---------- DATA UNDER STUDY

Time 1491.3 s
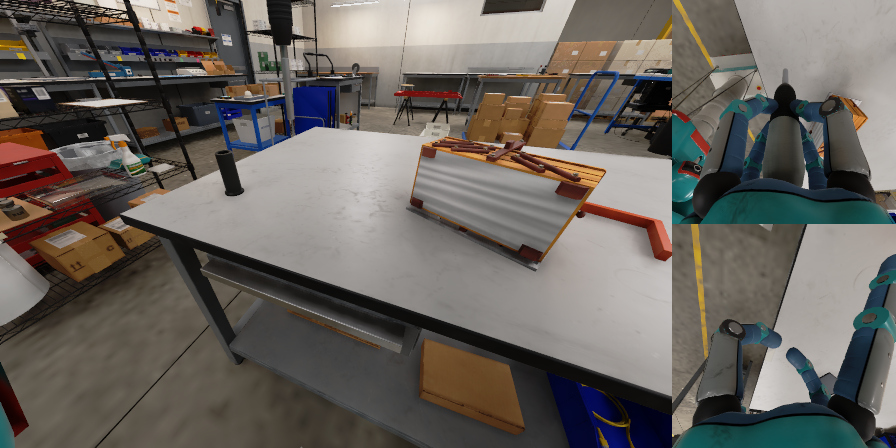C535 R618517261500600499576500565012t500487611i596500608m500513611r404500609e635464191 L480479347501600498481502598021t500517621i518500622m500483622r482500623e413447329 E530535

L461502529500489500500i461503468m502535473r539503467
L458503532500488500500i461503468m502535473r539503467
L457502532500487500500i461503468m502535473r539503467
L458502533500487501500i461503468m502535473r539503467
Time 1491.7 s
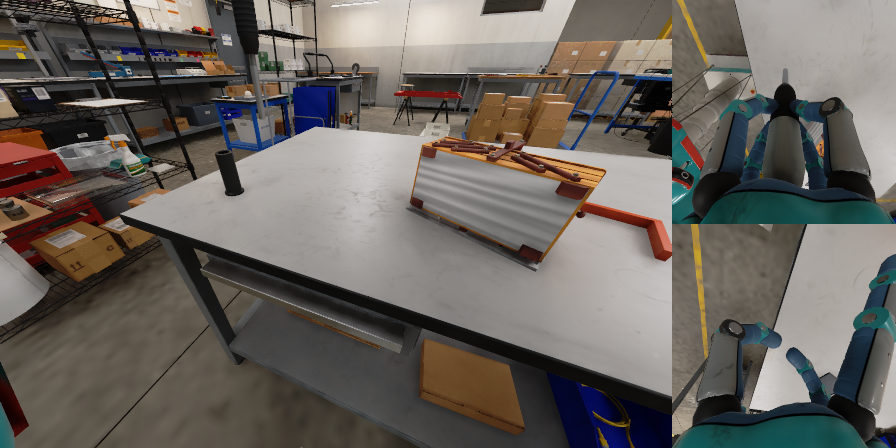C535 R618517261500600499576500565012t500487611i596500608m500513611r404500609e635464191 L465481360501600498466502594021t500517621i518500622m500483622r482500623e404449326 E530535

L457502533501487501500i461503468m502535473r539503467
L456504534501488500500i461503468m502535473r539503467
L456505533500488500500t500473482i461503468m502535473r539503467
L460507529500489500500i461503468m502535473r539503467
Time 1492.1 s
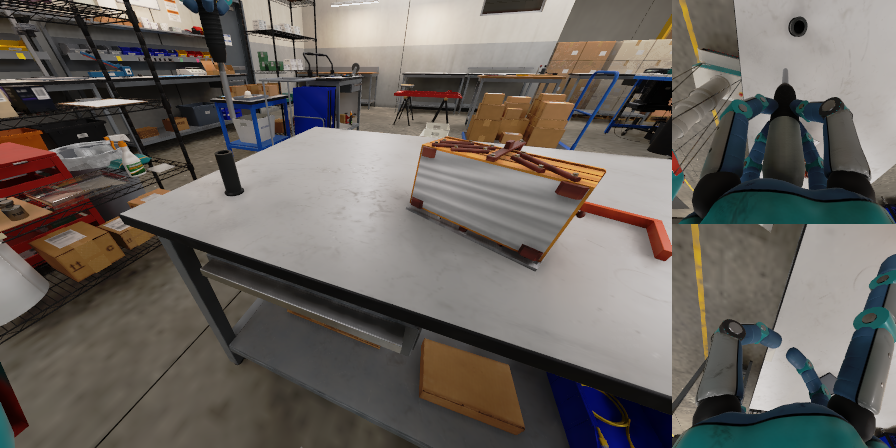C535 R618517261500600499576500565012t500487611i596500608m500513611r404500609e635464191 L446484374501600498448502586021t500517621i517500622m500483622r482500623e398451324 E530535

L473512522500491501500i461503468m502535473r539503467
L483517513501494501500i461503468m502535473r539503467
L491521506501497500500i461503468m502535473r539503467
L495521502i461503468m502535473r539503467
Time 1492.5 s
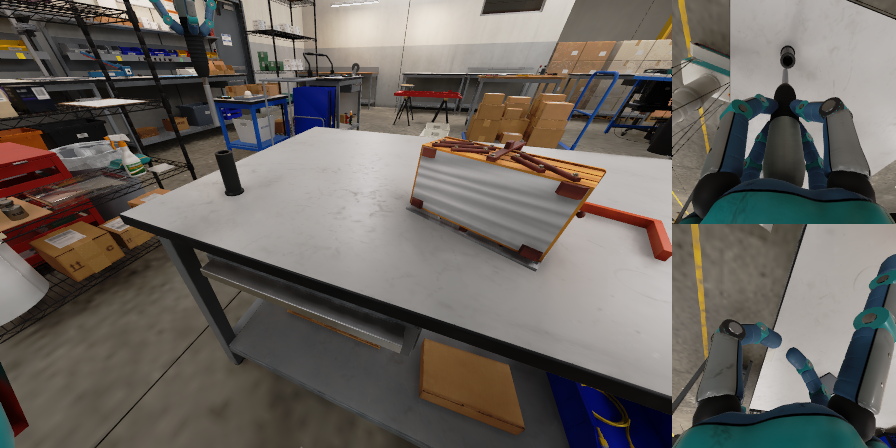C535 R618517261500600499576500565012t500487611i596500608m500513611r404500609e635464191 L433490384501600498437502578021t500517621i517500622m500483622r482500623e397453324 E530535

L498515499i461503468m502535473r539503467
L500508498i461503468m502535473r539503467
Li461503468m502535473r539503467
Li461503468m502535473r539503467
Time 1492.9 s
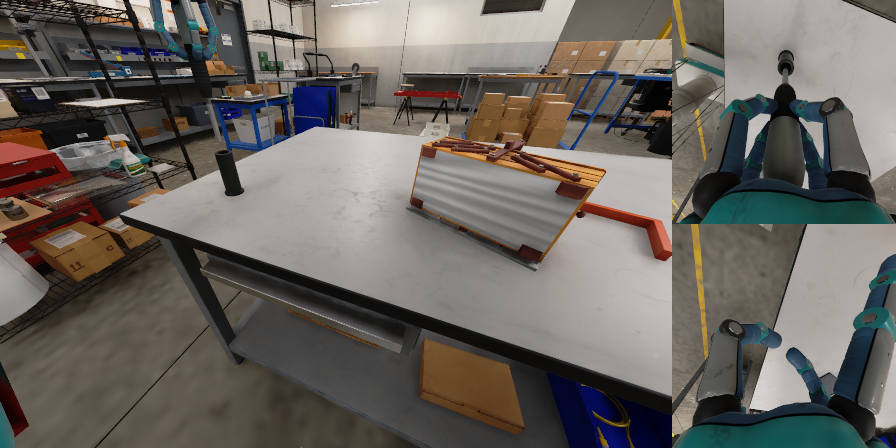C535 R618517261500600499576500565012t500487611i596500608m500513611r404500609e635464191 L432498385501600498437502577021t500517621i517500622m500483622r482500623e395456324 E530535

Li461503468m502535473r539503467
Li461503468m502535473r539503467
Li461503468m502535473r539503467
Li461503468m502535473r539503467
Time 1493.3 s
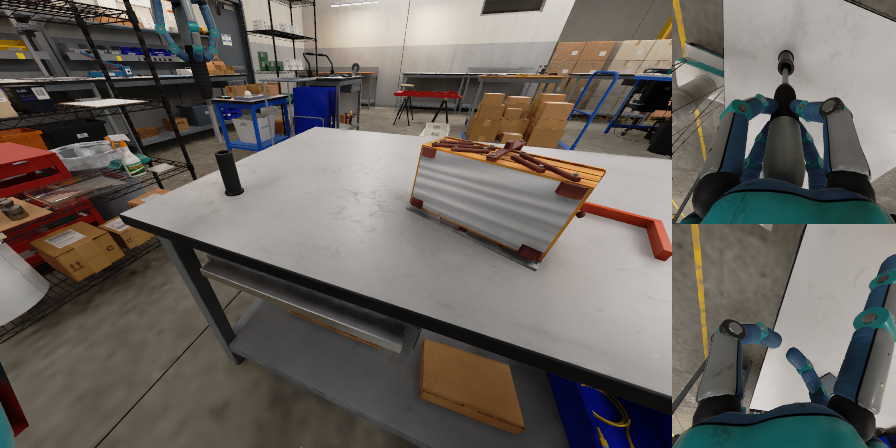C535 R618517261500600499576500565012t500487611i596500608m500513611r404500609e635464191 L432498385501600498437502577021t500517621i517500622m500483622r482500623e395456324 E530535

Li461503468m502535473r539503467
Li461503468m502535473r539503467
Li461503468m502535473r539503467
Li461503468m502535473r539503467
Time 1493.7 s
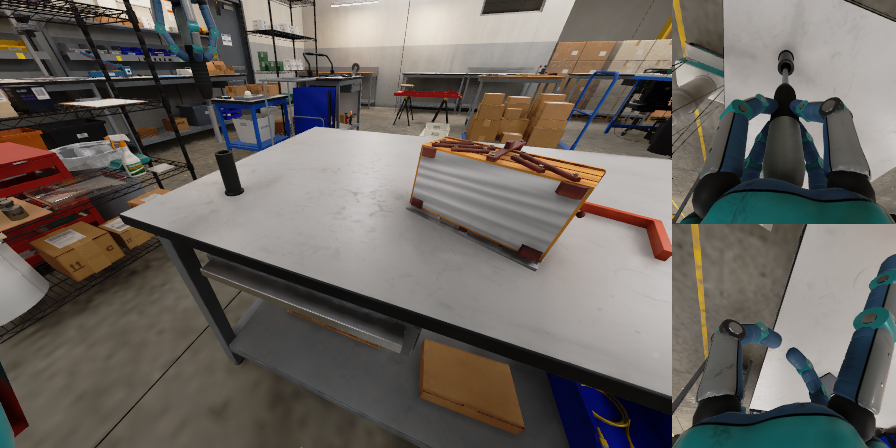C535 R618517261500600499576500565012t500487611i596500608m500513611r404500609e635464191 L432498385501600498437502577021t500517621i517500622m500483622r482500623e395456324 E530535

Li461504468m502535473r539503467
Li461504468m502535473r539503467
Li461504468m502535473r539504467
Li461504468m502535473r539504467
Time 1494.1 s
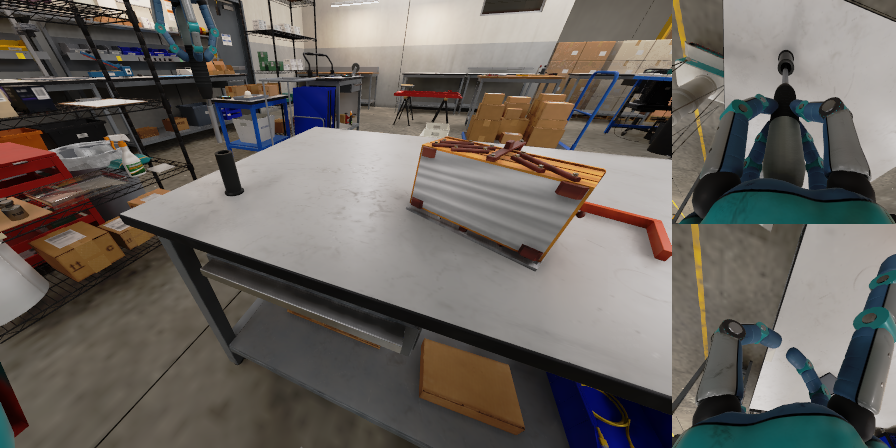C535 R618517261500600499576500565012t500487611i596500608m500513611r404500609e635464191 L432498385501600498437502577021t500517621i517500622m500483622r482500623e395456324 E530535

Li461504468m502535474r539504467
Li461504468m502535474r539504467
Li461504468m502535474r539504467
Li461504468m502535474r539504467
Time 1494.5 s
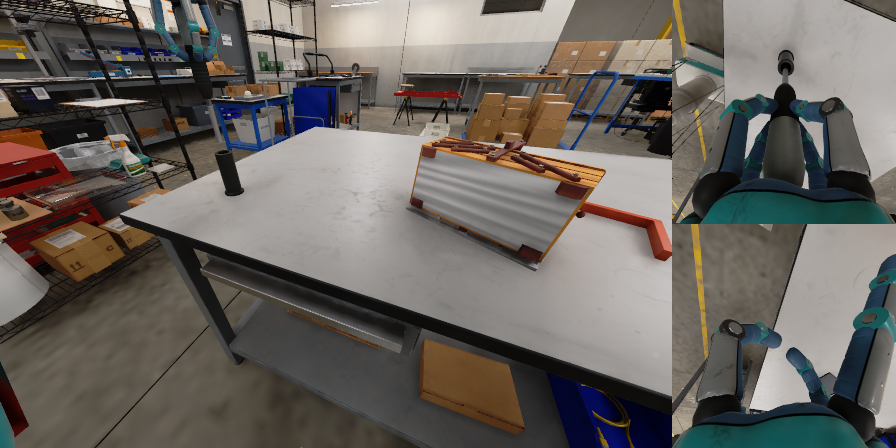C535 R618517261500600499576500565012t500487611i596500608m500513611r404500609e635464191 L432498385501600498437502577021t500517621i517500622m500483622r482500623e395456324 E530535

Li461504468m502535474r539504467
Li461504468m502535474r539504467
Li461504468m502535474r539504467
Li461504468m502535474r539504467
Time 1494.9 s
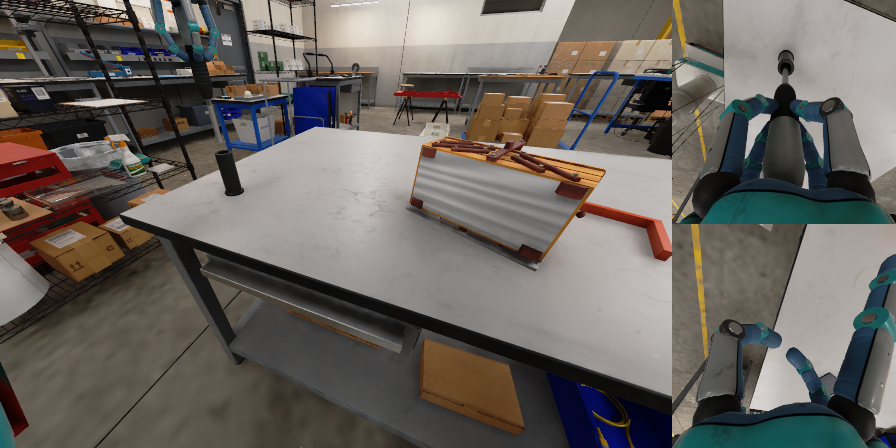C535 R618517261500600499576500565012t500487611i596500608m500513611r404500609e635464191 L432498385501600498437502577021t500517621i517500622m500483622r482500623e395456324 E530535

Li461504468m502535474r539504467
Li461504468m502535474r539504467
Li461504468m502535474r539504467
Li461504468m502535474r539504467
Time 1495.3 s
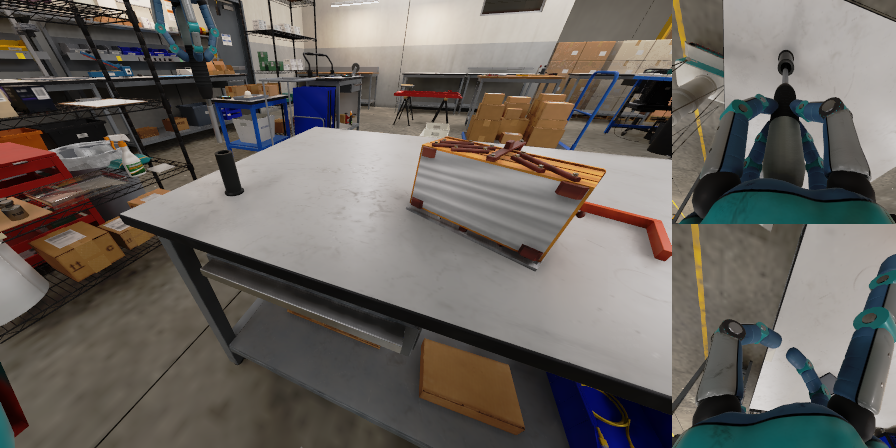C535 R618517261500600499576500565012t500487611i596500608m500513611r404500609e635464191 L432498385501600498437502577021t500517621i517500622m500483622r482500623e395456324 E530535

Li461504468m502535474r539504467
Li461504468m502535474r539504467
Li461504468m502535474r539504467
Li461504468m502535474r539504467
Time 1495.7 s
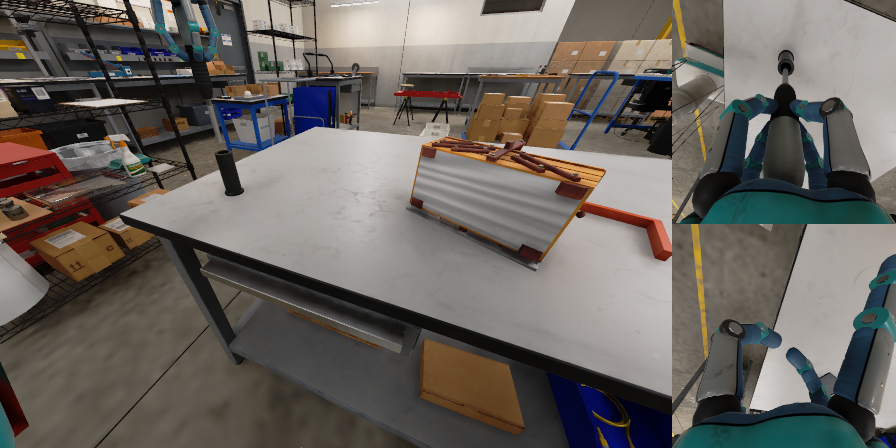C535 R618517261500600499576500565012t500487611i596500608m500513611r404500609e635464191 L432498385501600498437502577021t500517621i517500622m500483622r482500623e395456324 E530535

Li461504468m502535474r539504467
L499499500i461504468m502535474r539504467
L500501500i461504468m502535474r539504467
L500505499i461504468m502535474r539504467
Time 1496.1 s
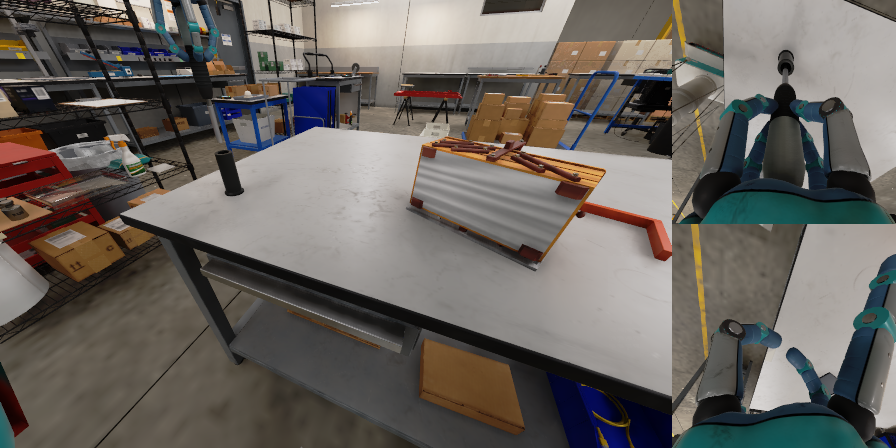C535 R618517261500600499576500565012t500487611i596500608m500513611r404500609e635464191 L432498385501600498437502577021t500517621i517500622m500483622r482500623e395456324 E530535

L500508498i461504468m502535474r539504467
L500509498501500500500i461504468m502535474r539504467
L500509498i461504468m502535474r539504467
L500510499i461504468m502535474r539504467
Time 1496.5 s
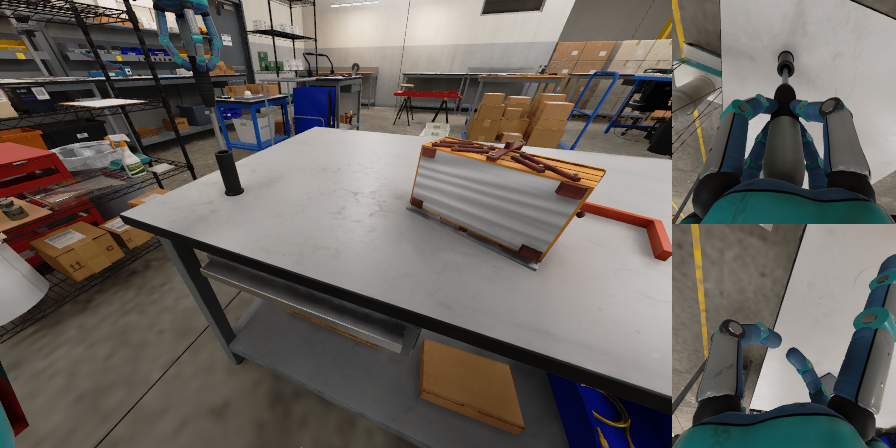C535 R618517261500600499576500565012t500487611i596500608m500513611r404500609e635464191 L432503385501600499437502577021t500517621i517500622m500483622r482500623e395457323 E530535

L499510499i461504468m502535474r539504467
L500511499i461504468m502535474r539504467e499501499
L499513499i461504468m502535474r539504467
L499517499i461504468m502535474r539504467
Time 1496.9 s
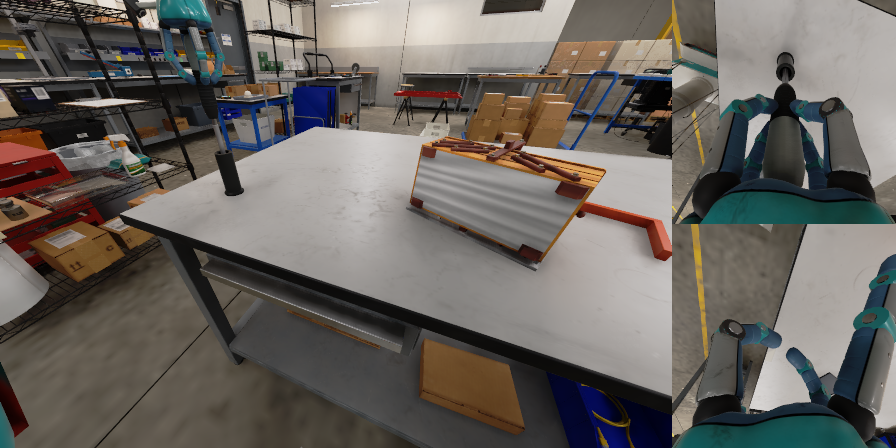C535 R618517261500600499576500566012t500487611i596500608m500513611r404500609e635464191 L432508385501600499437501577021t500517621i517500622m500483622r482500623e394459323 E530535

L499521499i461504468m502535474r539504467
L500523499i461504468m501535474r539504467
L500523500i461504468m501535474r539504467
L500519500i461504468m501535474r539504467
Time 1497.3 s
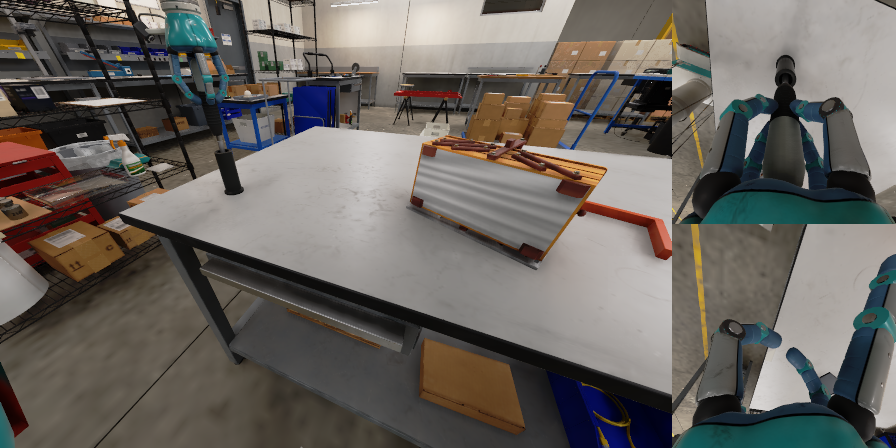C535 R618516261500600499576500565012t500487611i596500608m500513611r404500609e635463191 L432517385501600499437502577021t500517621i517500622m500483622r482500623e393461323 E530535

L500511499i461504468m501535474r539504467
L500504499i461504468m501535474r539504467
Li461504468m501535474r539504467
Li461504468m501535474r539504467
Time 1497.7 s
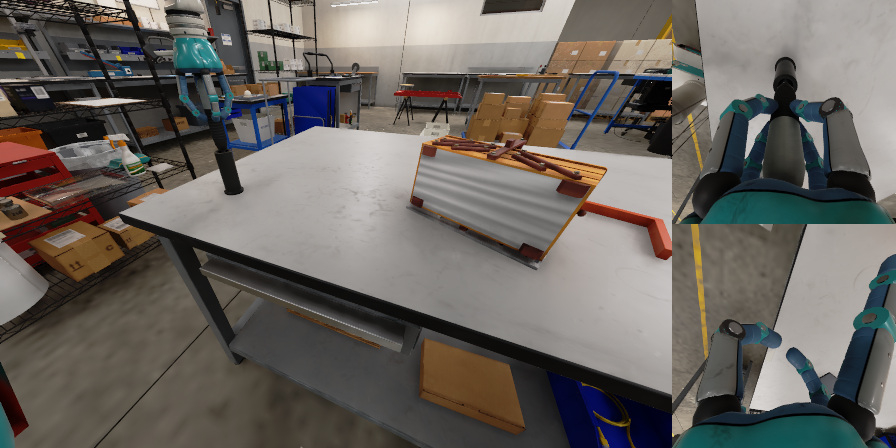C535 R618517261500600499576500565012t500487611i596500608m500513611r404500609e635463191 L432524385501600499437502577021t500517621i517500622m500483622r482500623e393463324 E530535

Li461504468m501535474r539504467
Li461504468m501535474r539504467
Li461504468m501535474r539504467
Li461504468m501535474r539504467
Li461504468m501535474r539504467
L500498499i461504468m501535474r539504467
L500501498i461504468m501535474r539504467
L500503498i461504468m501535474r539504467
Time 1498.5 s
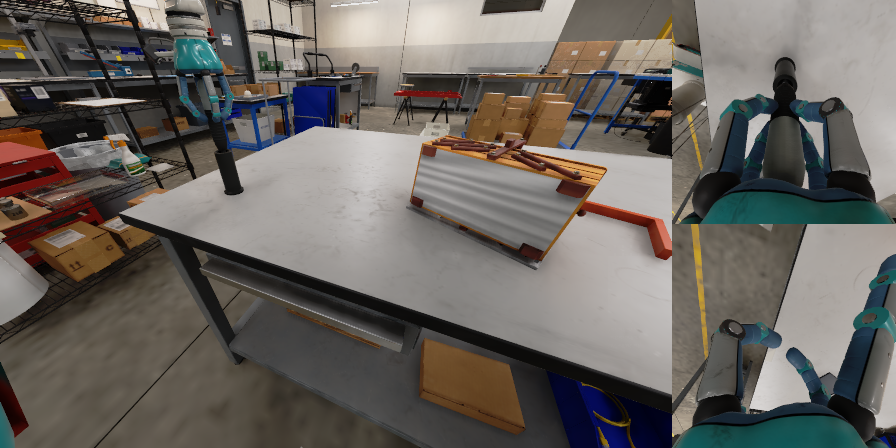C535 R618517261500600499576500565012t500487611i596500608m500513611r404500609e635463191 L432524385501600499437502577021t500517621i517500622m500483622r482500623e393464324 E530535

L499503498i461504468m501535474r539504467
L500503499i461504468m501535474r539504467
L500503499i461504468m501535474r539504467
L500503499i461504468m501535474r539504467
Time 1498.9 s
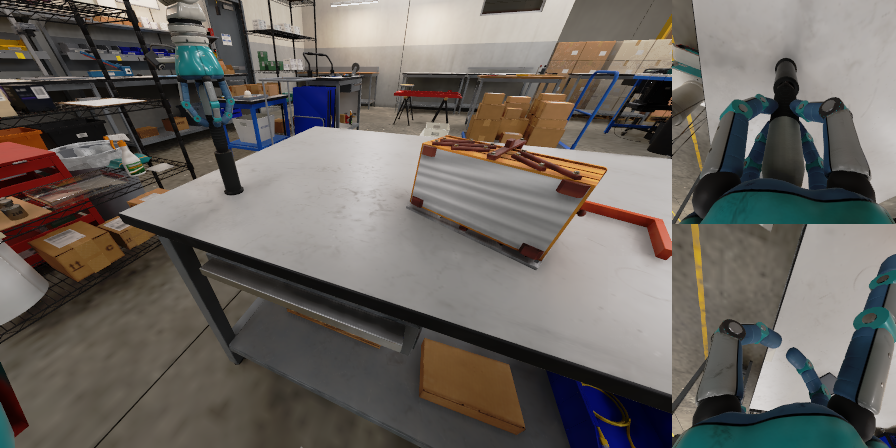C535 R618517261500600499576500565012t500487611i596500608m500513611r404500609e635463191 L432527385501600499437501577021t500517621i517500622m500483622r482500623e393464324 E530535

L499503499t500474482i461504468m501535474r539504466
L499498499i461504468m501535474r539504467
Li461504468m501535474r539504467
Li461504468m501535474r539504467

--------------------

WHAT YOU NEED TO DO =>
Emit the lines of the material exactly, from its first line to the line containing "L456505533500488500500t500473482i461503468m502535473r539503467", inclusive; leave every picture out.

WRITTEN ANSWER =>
Time 1491.3 s
C535 R618517261500600499576500565012t500487611i596500608m500513611r404500609e635464191 L480479347501600498481502598021t500517621i518500622m500483622r482500623e413447329 E530535

L461502529500489500500i461503468m502535473r539503467
L458503532500488500500i461503468m502535473r539503467
L457502532500487500500i461503468m502535473r539503467
L458502533500487501500i461503468m502535473r539503467
Time 1491.7 s
C535 R618517261500600499576500565012t500487611i596500608m500513611r404500609e635464191 L465481360501600498466502594021t500517621i518500622m500483622r482500623e404449326 E530535

L457502533501487501500i461503468m502535473r539503467
L456504534501488500500i461503468m502535473r539503467
L456505533500488500500t500473482i461503468m502535473r539503467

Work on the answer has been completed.